Изменить размер шрифта - +
 — Одурманенные?

— Я никогда не вникал в подробности Наташиных спортивных дел, я математик, знаете ли, но сейчас отчетливо вспомнил. Наташа действительно… она была сердита и говорила кому-то по телефону, что в «Авангарде» не место дурману и одурманенным. И при этом повторяла фамилии Лунина и Бабчука, да-да, в точности как вы сказали.

— У вас есть предположения, что бы это могло значить?

— Никаких. Подробностей Наташа мне не сообщала, а я не спрашивал. Наташа рассказала бы мне, если бы сочла нужным. Мы уважали друг друга…

— Когда это было?

— Боюсь, не смогу помочь. Хронология встает на дыбы. За неделю до… или за месяц… нет, я что-то путаю… Наташа у нас всегда следила за числами… Наташа…

— Не волнуйтесь, Константин Германович, — поспешил его утешить Турецкий. — Если даже не вспомните, ничего страшного. Если вспомните, сообщите все-таки мне.

— Можете на меня рассчитывать, — с излишней, возможно, высокопарностью пообещал Чайкин.

Турецкий отметил эту высокопарность мельком, вскользь, поскольку его в данный момент занимало нечто другое. В груде бумаг, извлеченной из модернистского шкафа, который состоял из соединенных причудливым образом полочек и ящиков разной формы, он наткнулся на один документ, важность которого успел отметить, но полностью оценил ее только сейчас.

— Константин Германович, ваша жена была членом «Клуба по борьбе с запрещенными стимуляторами»?

 

10

 

Снова тяжелый, выматывающий день — и никаких результатов! Надя Кораблина выходила из спортивного зала, неся свое изумительное тело, как чашу, полную разочарования. Алла Лайнер снова унизила ее, высмеяла перед остальными девчонками — менее совершенными, менее красивыми, менее способными, чем она! А они смотрели и радовались, должно быть, что Надя, прирожденный лидер, новая олимпийская суперзвездочка, так промахнулась. Она ведь и в самом деле промахнулась, себе-то врать не станешь. Никак ей не дается эта новая, вроде сделанная специально под нее программа! Особенно сложным оказался элемент с булавой. Плохо получается, с заметным мышечным усилием, с какой-то лошадиной чрезмерной натугой. А художественная гимнастика — это искусство изящества. Свирепый оскал, напряжение сведенных мышц простят борцу или штангисту, но гимнастка обязана улыбаться. Несмотря ни на что, вопреки всему.

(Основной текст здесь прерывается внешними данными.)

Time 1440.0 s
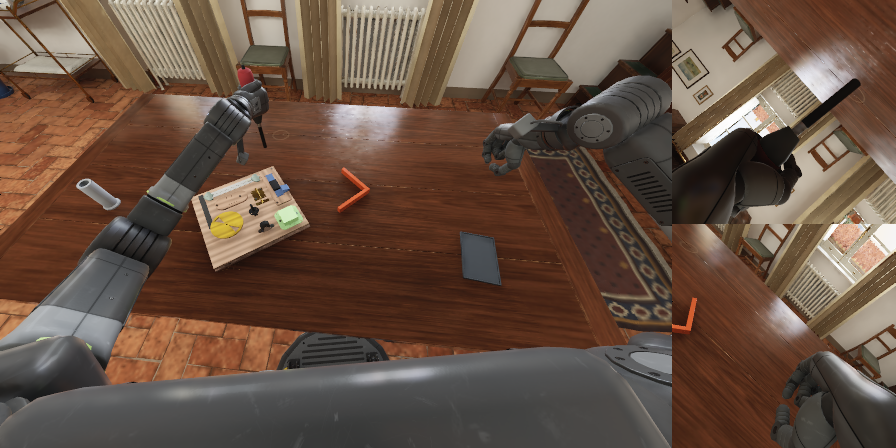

А попробуй тут поулыбайся, когда физические силы истощены! Надя уже неделю чувствовала, что она на пределе. Но сейчас, когда все старания ушли впустую, усталость охватила ее целиком. Она последней покинула после тренировки спортивный зал, когда-то бывший для нее воплощением мечтаний как дворец сказочного принца, и позже всех вошла в душевую. Лайнер не остановила ее, не утешила, как бывало раньше, и это нанесло Надиному сердцу еще одну рану. Прежде строгость тренера компенсировалась вспышками великодушного прощения, сегодня Алла Александровна осталась отстраненна и холодна. Зачем она так? Почему? В чем причина? У тренера, как у любого человека, могли быть свои неприятности, происходящие вне стен спорткомплекса, она могла срывать на подопечных злость, но Надя не хотела в это верить. В ее глазах тренер не имела слабостей, она воплощала собой абсолютную справедливость — и не только спортивную. Великолепная Алла Лайнер сжимала в руке карающие молнии, но тем сильнее хотелось от нее милосердия, участия и поддержки. Пусть бы сто раз обругала перед всеми, зато наедине по-матерински обняла (рядом с ее ста восьмьюдесятью сантиметрами роста Надя чувствует себя маленькой девочкой) и шепнула: «А все-таки ты умница, у тебя рано или поздно получится. Не исключено, что уже на следующей тренировке. Я в тебя верю». Но сегодня… ничего: ни участливого слова, ни утешения! А что, если Надя и в самом деле надорвалась, истощила свои невеликие силы, осталась пустая, как выжатый лимон? И это в начале спортивной карьеры.